In part one we explored the different types of loyalty programs. From points based to punch cards, It’s fair to say that when you begin developing your loyalty program, a one-size-fits-all approach can fall flat if you aren’t considering the long-term results desired by customers as well as your business.
Let’s explore some more considerations for what constitutes an effective customer loyalty program.
Does Money Talk? Usually, But Not Always.
Financial incentives are arguably successful, but the key to long-term success is not to focus on money, per se. Why else would research show 77% of programs that deal only in discounts usually fail in the first two years? Rather, focus on building a long-term relationship with your customers, even if your loyalty program has a money-saving component!
That’s because loyalty programs are a great way to not only engage your customers and motivate them to spend more, but to improve the all-important customer experience. A well-crafted loyalty program is a means to showcase your excellent customer service while providing an opportunity to focus on customer relationships—by meeting their needs with benefits they really want, of course. Research suggests that this is an especially winning strategy for millennial consumers, who tend to value non-monetary benefits more than older loyalty program participants.
Sharing Values. Today’s customers are looking to do more than just spend money: they’re looking for an emotional connection with your business—or at least your product or service. Preferably both. They want to identify the values they share with your brand. That’s what makes a loyalty program structured around those values, such as one that incorporates a charity donation with each purchase, so successful in connecting with customers, keeping them engaged with your brand, and coming back to buy (and give) more.
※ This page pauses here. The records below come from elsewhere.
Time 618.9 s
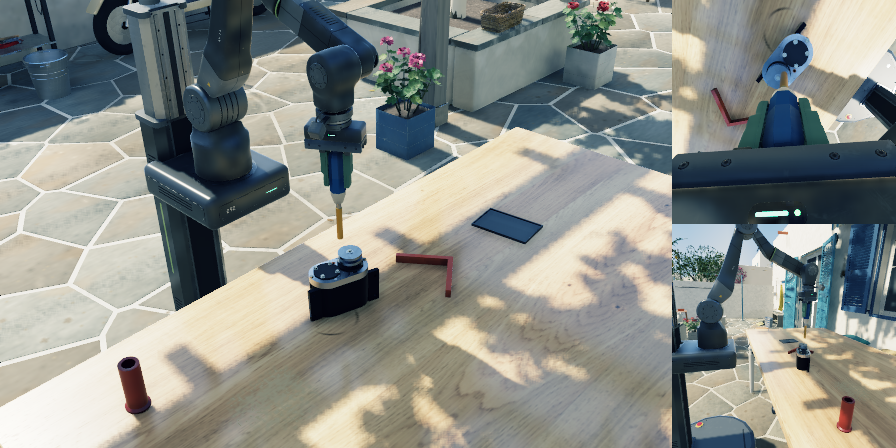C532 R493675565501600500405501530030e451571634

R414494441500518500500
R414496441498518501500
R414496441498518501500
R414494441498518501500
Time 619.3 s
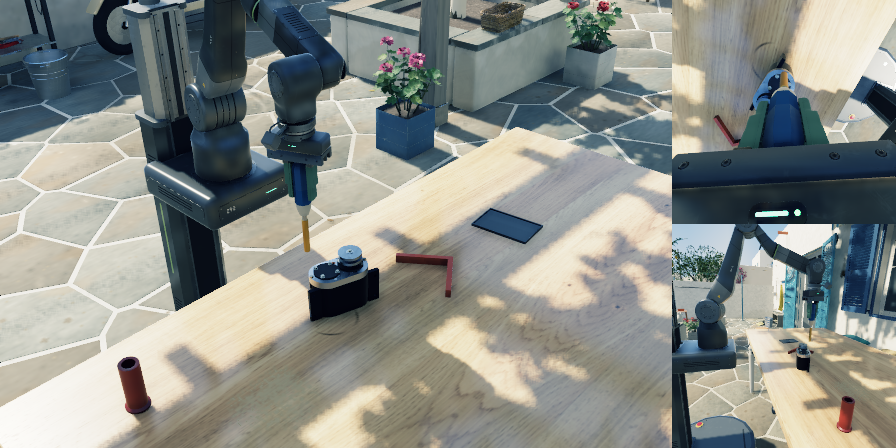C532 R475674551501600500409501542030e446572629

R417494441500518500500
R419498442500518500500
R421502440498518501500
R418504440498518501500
Getting Social. With the internet and social media, you have a unique opportunity to get to know your customers and reward them in new and exciting ways. You can reward customers for reviewing your products or services or by sharing a special post on social media. Giving your customers a “voice” generates helpful feedback for potential customers who are searching for the solutions you offer and produces great exposure for your brand. And you can reward these activities through your loyalty program. Just make sure you’re following the “rules” regarding endorsements and testimonials.
Delighting New—and Repeat—Customers
Research has shown that it can be 5 to 25 times more expensive to bring in new customers than it is to retain your existing ones. That speaks to the importance of keeping your existing customer base satisfied and coming back for more. Keep this in mind when you develop a loyalty program because you’ll want to make sure it appeals to new customers as well as customers who have been loyal for a long time (with our without loyalty program benefits!).
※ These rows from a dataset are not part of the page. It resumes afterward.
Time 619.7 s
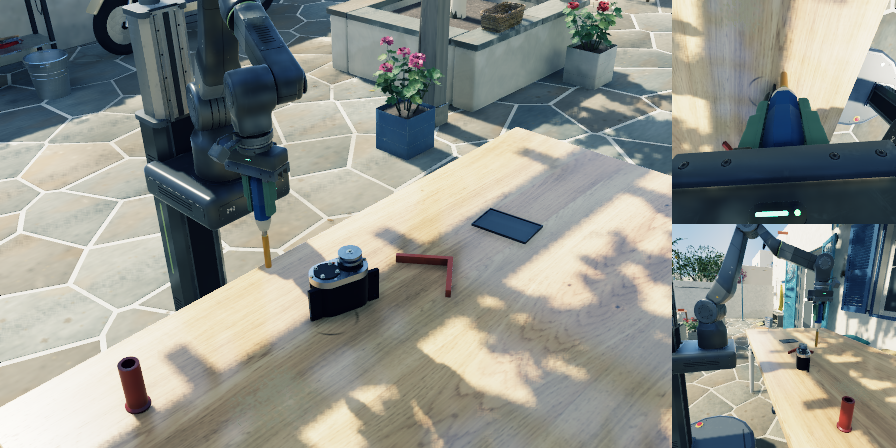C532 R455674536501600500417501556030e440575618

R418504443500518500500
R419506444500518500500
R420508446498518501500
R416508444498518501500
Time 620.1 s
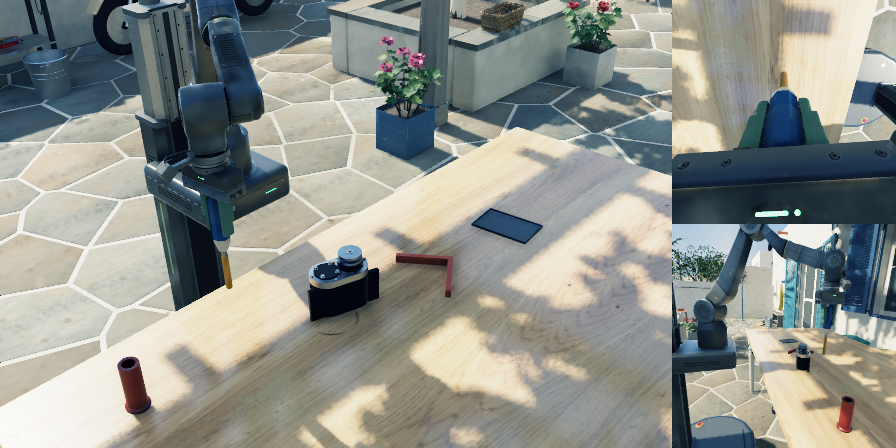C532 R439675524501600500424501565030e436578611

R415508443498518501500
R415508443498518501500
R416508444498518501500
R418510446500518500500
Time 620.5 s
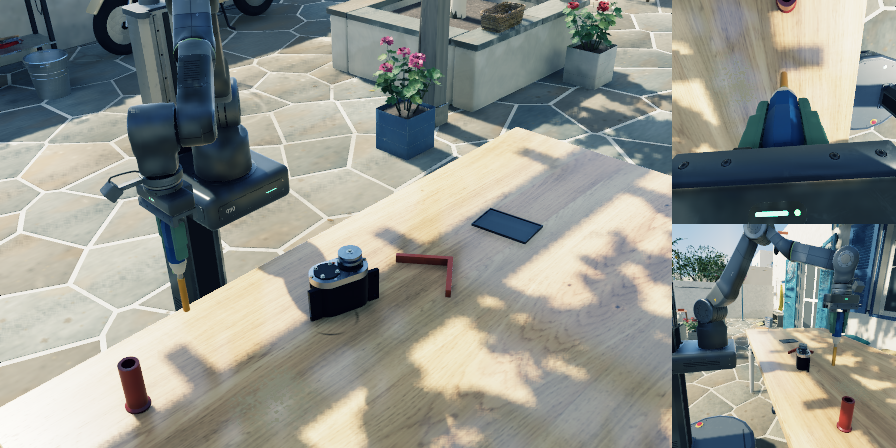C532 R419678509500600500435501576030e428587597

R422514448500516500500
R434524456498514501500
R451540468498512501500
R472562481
One way to leverage new and existing customer relationships is a referral-based loyalty program. You can reward your existing customers when they refer a new one and there’s an advantage there. As we touch on in Understanding & Unlocking the Value of Customer Referrals, customers who are referred by a loyalty member have a 37% higher retention rate. And not only can those loyalty members refer friends, but those friends are more likely to stay loyalty members themselves.
When approached strategically, a customer loyalty program can be a powerful business driver. By connecting you with your customer on a deeper level—and rewarding them for their loyalty with monetary or non-monetary benefits—you’re increasing value for both parties, enhancing each customer’s experience while increasing your revenue along the way. And isn’t that what you’re in business to do in the first place?